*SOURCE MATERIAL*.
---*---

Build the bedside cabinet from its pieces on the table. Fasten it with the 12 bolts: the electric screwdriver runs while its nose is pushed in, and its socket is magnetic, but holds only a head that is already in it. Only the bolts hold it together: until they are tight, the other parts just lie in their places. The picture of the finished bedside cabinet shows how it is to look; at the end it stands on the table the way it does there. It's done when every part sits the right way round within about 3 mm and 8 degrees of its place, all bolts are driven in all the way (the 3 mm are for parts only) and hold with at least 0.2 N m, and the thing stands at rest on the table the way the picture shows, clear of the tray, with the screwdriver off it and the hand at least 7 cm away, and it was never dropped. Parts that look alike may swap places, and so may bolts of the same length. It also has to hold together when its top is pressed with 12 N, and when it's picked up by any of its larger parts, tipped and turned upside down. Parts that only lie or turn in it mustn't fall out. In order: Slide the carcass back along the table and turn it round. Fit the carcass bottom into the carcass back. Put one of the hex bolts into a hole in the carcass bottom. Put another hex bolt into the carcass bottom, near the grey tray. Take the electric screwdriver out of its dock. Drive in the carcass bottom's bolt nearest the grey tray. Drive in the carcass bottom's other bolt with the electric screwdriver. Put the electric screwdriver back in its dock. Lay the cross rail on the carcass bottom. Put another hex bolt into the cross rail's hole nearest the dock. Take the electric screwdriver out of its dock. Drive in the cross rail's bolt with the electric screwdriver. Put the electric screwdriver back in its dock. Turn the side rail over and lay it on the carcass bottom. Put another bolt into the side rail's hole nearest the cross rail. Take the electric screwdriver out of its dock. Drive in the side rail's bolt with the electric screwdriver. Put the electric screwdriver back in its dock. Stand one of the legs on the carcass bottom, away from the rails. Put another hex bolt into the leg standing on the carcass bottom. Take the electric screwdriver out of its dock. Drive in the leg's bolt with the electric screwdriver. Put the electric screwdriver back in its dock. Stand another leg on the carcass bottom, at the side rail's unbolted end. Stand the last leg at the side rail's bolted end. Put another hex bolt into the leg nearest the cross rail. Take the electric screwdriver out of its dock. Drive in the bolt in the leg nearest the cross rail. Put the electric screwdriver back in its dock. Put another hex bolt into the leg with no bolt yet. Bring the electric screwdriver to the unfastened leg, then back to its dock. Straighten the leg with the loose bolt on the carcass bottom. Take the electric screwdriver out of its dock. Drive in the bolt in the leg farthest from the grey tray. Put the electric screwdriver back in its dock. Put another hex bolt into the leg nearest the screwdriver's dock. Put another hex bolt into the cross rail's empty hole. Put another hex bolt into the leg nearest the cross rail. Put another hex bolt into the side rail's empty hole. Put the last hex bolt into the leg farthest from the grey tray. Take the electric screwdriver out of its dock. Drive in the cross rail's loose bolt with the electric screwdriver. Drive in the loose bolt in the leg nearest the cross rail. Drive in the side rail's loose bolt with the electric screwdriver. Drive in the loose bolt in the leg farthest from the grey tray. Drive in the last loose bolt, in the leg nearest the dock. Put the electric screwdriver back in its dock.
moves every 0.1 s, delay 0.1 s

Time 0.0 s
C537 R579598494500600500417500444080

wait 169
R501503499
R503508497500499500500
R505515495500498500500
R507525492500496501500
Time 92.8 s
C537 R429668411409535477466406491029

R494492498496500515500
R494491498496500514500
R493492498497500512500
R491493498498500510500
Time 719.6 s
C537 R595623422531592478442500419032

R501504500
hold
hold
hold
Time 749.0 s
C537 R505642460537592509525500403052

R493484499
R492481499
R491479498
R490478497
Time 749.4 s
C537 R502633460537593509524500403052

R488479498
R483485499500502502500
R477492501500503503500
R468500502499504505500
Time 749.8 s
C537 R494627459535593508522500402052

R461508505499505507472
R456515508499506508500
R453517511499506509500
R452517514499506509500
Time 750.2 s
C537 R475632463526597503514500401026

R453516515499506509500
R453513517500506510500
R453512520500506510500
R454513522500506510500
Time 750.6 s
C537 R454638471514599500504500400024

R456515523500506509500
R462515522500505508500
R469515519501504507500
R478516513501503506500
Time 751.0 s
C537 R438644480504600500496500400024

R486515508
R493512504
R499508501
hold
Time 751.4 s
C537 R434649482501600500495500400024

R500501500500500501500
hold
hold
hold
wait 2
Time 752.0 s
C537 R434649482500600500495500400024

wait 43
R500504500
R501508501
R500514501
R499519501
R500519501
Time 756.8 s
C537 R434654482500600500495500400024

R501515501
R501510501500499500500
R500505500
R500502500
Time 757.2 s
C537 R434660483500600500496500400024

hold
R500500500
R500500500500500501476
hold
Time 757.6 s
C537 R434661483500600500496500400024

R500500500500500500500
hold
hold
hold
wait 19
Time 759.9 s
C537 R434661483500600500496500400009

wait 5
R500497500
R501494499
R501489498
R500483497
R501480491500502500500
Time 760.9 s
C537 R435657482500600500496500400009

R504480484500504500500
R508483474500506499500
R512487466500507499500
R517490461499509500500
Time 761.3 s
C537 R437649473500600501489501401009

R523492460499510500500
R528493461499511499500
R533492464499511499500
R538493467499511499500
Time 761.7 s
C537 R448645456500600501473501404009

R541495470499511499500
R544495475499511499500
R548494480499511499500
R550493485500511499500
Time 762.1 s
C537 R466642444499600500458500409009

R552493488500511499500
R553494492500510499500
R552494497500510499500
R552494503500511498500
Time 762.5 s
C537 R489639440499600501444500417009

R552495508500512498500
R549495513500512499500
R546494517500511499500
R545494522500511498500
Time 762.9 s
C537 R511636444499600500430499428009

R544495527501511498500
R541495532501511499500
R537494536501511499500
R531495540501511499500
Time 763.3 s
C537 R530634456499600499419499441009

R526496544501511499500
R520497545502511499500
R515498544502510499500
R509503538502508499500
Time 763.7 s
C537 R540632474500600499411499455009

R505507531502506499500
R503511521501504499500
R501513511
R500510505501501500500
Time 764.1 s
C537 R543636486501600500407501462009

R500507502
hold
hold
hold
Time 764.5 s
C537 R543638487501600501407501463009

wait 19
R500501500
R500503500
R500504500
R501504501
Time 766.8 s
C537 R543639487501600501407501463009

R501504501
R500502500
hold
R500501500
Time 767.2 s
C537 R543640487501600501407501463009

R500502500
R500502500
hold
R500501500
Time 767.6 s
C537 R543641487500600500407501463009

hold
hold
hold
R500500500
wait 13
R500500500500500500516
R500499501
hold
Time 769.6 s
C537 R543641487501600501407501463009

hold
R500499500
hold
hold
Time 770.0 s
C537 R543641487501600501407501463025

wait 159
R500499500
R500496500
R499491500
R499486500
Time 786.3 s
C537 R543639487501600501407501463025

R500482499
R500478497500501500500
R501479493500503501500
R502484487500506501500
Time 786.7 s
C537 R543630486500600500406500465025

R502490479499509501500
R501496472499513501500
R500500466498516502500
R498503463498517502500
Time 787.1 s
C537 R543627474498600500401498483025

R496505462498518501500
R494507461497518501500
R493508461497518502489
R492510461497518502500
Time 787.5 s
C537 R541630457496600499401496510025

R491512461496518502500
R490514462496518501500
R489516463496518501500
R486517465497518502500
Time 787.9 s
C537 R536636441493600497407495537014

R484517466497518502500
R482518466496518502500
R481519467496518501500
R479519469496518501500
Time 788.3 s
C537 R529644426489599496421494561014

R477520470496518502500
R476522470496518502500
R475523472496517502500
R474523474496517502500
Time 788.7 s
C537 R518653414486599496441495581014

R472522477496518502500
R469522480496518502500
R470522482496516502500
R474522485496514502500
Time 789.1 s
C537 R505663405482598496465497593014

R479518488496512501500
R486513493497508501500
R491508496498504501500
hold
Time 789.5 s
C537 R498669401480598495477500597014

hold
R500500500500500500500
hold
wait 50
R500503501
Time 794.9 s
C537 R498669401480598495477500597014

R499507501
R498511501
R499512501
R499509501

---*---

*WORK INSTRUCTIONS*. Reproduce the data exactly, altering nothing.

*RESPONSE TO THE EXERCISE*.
Build the bedside cabinet from its pieces on the table. Fasten it with the 12 bolts: the electric screwdriver runs while its nose is pushed in, and its socket is magnetic, but holds only a head that is already in it. Only the bolts hold it together: until they are tight, the other parts just lie in their places. The picture of the finished bedside cabinet shows how it is to look; at the end it stands on the table the way it does there. It's done when every part sits the right way round within about 3 mm and 8 degrees of its place, all bolts are driven in all the way (the 3 mm are for parts only) and hold with at least 0.2 N m, and the thing stands at rest on the table the way the picture shows, clear of the tray, with the screwdriver off it and the hand at least 7 cm away, and it was never dropped. Parts that look alike may swap places, and so may bolts of the same length. It also has to hold together when its top is pressed with 12 N, and when it's picked up by any of its larger parts, tipped and turned upside down. Parts that only lie or turn in it mustn't fall out. In order: Slide the carcass back along the table and turn it round. Fit the carcass bottom into the carcass back. Put one of the hex bolts into a hole in the carcass bottom. Put another hex bolt into the carcass bottom, near the grey tray. Take the electric screwdriver out of its dock. Drive in the carcass bottom's bolt nearest the grey tray. Drive in the carcass bottom's other bolt with the electric screwdriver. Put the electric screwdriver back in its dock. Lay the cross rail on the carcass bottom. Put another hex bolt into the cross rail's hole nearest the dock. Take the electric screwdriver out of its dock. Drive in the cross rail's bolt with the electric screwdriver. Put the electric screwdriver back in its dock. Turn the side rail over and lay it on the carcass bottom. Put another bolt into the side rail's hole nearest the cross rail. Take the electric screwdriver out of its dock. Drive in the side rail's bolt with the electric screwdriver. Put the electric screwdriver back in its dock. Stand one of the legs on the carcass bottom, away from the rails. Put another hex bolt into the leg standing on the carcass bottom. Take the electric screwdriver out of its dock. Drive in the leg's bolt with the electric screwdriver. Put the electric screwdriver back in its dock. Stand another leg on the carcass bottom, at the side rail's unbolted end. Stand the last leg at the side rail's bolted end. Put another hex bolt into the leg nearest the cross rail. Take the electric screwdriver out of its dock. Drive in the bolt in the leg nearest the cross rail. Put the electric screwdriver back in its dock. Put another hex bolt into the leg with no bolt yet. Bring the electric screwdriver to the unfastened leg, then back to its dock. Straighten the leg with the loose bolt on the carcass bottom. Take the electric screwdriver out of its dock. Drive in the bolt in the leg farthest from the grey tray. Put the electric screwdriver back in its dock. Put another hex bolt into the leg nearest the screwdriver's dock. Put another hex bolt into the cross rail's empty hole. Put another hex bolt into the leg nearest the cross rail. Put another hex bolt into the side rail's empty hole. Put the last hex bolt into the leg farthest from the grey tray. Take the electric screwdriver out of its dock. Drive in the cross rail's loose bolt with the electric screwdriver. Drive in the loose bolt in the leg nearest the cross rail. Drive in the side rail's loose bolt with the electric screwdriver. Drive in the loose bolt in the leg farthest from the grey tray. Drive in the last loose bolt, in the leg nearest the dock. Put the electric screwdriver back in its dock.
moves every 0.1 s, delay 0.1 s

Time 0.0 s
C537 R579598494500600500417500444080

wait 169
R501503499
R503508497500499500500
R505515495500498500500
R507525492500496501500
Time 92.8 s
C537 R429668411409535477466406491029

R494492498496500515500
R494491498496500514500
R493492498497500512500
R491493498498500510500
Time 719.6 s
C537 R595623422531592478442500419032

R501504500
hold
hold
hold
Time 749.0 s
C537 R505642460537592509525500403052

R493484499
R492481499
R491479498
R490478497
Time 749.4 s
C537 R502633460537593509524500403052

R488479498
R483485499500502502500
R477492501500503503500
R468500502499504505500
Time 749.8 s
C537 R494627459535593508522500402052

R461508505499505507472
R456515508499506508500
R453517511499506509500
R452517514499506509500
Time 750.2 s
C537 R475632463526597503514500401026

R453516515499506509500
R453513517500506510500
R453512520500506510500
R454513522500506510500
Time 750.6 s
C537 R454638471514599500504500400024

R456515523500506509500
R462515522500505508500
R469515519501504507500
R478516513501503506500
Time 751.0 s
C537 R438644480504600500496500400024

R486515508
R493512504
R499508501
hold
Time 751.4 s
C537 R434649482501600500495500400024

R500501500500500501500
hold
hold
hold
wait 2
Time 752.0 s
C537 R434649482500600500495500400024

wait 43
R500504500
R501508501
R500514501
R499519501
R500519501
Time 756.8 s
C537 R434654482500600500495500400024

R501515501
R501510501500499500500
R500505500
R500502500
Time 757.2 s
C537 R434660483500600500496500400024

hold
R500500500
R500500500500500501476
hold
Time 757.6 s
C537 R434661483500600500496500400024

R500500500500500500500
hold
hold
hold
wait 19
Time 759.9 s
C537 R434661483500600500496500400009

wait 5
R500497500
R501494499
R501489498
R500483497
R501480491500502500500
Time 760.9 s
C537 R435657482500600500496500400009

R504480484500504500500
R508483474500506499500
R512487466500507499500
R517490461499509500500
Time 761.3 s
C537 R437649473500600501489501401009

R523492460499510500500
R528493461499511499500
R533492464499511499500
R538493467499511499500
Time 761.7 s
C537 R448645456500600501473501404009

R541495470499511499500
R544495475499511499500
R548494480499511499500
R550493485500511499500
Time 762.1 s
C537 R466642444499600500458500409009

R552493488500511499500
R553494492500510499500
R552494497500510499500
R552494503500511498500
Time 762.5 s
C537 R489639440499600501444500417009

R552495508500512498500
R549495513500512499500
R546494517500511499500
R545494522500511498500
Time 762.9 s
C537 R511636444499600500430499428009

R544495527501511498500
R541495532501511499500
R537494536501511499500
R531495540501511499500
Time 763.3 s
C537 R530634456499600499419499441009

R526496544501511499500
R520497545502511499500
R515498544502510499500
R509503538502508499500
Time 763.7 s
C537 R540632474500600499411499455009

R505507531502506499500
R503511521501504499500
R501513511
R500510505501501500500
Time 764.1 s
C537 R543636486501600500407501462009

R500507502
hold
hold
hold
Time 764.5 s
C537 R543638487501600501407501463009

wait 19
R500501500
R500503500
R500504500
R501504501
Time 766.8 s
C537 R543639487501600501407501463009

R501504501
R500502500
hold
R500501500
Time 767.2 s
C537 R543640487501600501407501463009

R500502500
R500502500
hold
R500501500
Time 767.6 s
C537 R543641487500600500407501463009

hold
hold
hold
R500500500
wait 13
R500500500500500500516
R500499501
hold
Time 769.6 s
C537 R543641487501600501407501463009

hold
R500499500
hold
hold
Time 770.0 s
C537 R543641487501600501407501463025

wait 159
R500499500
R500496500
R499491500
R499486500
Time 786.3 s
C537 R543639487501600501407501463025

R500482499
R500478497500501500500
R501479493500503501500
R502484487500506501500
Time 786.7 s
C537 R543630486500600500406500465025

R502490479499509501500
R501496472499513501500
R500500466498516502500
R498503463498517502500
Time 787.1 s
C537 R543627474498600500401498483025

R496505462498518501500
R494507461497518501500
R493508461497518502489
R492510461497518502500
Time 787.5 s
C537 R541630457496600499401496510025

R491512461496518502500
R490514462496518501500
R489516463496518501500
R486517465497518502500
Time 787.9 s
C537 R536636441493600497407495537014

R484517466497518502500
R482518466496518502500
R481519467496518501500
R479519469496518501500
Time 788.3 s
C537 R529644426489599496421494561014

R477520470496518502500
R476522470496518502500
R475523472496517502500
R474523474496517502500
Time 788.7 s
C537 R518653414486599496441495581014

R472522477496518502500
R469522480496518502500
R470522482496516502500
R474522485496514502500
Time 789.1 s
C537 R505663405482598496465497593014

R479518488496512501500
R486513493497508501500
R491508496498504501500
hold
Time 789.5 s
C537 R498669401480598495477500597014

hold
R500500500500500500500
hold
wait 50
R500503501
Time 794.9 s
C537 R498669401480598495477500597014

R499507501
R498511501
R499512501
R499509501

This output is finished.